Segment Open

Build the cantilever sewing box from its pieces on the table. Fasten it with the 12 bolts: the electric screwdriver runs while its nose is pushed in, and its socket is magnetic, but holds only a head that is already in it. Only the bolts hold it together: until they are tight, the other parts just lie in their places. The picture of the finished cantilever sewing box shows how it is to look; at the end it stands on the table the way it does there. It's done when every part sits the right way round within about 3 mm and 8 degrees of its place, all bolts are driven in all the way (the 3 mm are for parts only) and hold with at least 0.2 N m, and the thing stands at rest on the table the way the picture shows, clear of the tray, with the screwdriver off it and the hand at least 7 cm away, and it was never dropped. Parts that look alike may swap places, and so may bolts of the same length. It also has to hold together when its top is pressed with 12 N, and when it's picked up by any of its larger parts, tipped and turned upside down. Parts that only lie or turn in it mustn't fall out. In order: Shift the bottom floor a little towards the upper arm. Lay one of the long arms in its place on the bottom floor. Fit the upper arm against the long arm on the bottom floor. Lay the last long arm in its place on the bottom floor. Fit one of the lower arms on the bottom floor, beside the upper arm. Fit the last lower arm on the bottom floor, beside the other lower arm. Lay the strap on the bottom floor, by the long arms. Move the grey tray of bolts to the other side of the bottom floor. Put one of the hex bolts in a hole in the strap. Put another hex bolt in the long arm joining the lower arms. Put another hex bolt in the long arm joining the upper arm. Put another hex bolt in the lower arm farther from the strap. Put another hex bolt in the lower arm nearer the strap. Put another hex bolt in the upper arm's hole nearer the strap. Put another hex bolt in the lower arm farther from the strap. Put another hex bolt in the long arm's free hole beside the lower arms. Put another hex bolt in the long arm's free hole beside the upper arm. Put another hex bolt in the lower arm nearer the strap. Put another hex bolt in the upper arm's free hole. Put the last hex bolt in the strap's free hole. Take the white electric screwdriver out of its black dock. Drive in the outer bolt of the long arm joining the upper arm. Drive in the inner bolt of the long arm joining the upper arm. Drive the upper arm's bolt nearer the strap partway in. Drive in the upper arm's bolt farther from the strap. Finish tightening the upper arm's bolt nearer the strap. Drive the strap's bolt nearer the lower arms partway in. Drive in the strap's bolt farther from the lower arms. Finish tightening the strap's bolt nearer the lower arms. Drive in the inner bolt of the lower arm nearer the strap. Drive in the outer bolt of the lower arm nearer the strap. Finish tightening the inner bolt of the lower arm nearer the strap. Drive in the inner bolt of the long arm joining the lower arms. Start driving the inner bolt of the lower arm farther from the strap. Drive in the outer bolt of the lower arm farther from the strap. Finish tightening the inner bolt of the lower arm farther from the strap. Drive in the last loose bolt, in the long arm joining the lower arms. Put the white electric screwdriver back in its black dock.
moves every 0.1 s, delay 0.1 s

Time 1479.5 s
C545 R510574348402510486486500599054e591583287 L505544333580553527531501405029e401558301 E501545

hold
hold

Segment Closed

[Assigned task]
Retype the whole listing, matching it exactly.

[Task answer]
Build the cantilever sewing box from its pieces on the table. Fasten it with the 12 bolts: the electric screwdriver runs while its nose is pushed in, and its socket is magnetic, but holds only a head that is already in it. Only the bolts hold it together: until they are tight, the other parts just lie in their places. The picture of the finished cantilever sewing box shows how it is to look; at the end it stands on the table the way it does there. It's done when every part sits the right way round within about 3 mm and 8 degrees of its place, all bolts are driven in all the way (the 3 mm are for parts only) and hold with at least 0.2 N m, and the thing stands at rest on the table the way the picture shows, clear of the tray, with the screwdriver off it and the hand at least 7 cm away, and it was never dropped. Parts that look alike may swap places, and so may bolts of the same length. It also has to hold together when its top is pressed with 12 N, and when it's picked up by any of its larger parts, tipped and turned upside down. Parts that only lie or turn in it mustn't fall out. In order: Shift the bottom floor a little towards the upper arm. Lay one of the long arms in its place on the bottom floor. Fit the upper arm against the long arm on the bottom floor. Lay the last long arm in its place on the bottom floor. Fit one of the lower arms on the bottom floor, beside the upper arm. Fit the last lower arm on the bottom floor, beside the other lower arm. Lay the strap on the bottom floor, by the long arms. Move the grey tray of bolts to the other side of the bottom floor. Put one of the hex bolts in a hole in the strap. Put another hex bolt in the long arm joining the lower arms. Put another hex bolt in the long arm joining the upper arm. Put another hex bolt in the lower arm farther from the strap. Put another hex bolt in the lower arm nearer the strap. Put another hex bolt in the upper arm's hole nearer the strap. Put another hex bolt in the lower arm farther from the strap. Put another hex bolt in the long arm's free hole beside the lower arms. Put another hex bolt in the long arm's free hole beside the upper arm. Put another hex bolt in the lower arm nearer the strap. Put another hex bolt in the upper arm's free hole. Put the last hex bolt in the strap's free hole. Take the white electric screwdriver out of its black dock. Drive in the outer bolt of the long arm joining the upper arm. Drive in the inner bolt of the long arm joining the upper arm. Drive the upper arm's bolt nearer the strap partway in. Drive in the upper arm's bolt farther from the strap. Finish tightening the upper arm's bolt nearer the strap. Drive the strap's bolt nearer the lower arms partway in. Drive in the strap's bolt farther from the lower arms. Finish tightening the strap's bolt nearer the lower arms. Drive in the inner bolt of the lower arm nearer the strap. Drive in the outer bolt of the lower arm nearer the strap. Finish tightening the inner bolt of the lower arm nearer the strap. Drive in the inner bolt of the long arm joining the lower arms. Start driving the inner bolt of the lower arm farther from the strap. Drive in the outer bolt of the lower arm farther from the strap. Finish tightening the inner bolt of the lower arm farther from the strap. Drive in the last loose bolt, in the long arm joining the lower arms. Put the white electric screwdriver back in its black dock.
moves every 0.1 s, delay 0.1 s

Time 1479.5 s
C545 R510574348402510486486500599054e591583287 L505544333580553527531501405029e401558301 E501545

hold
hold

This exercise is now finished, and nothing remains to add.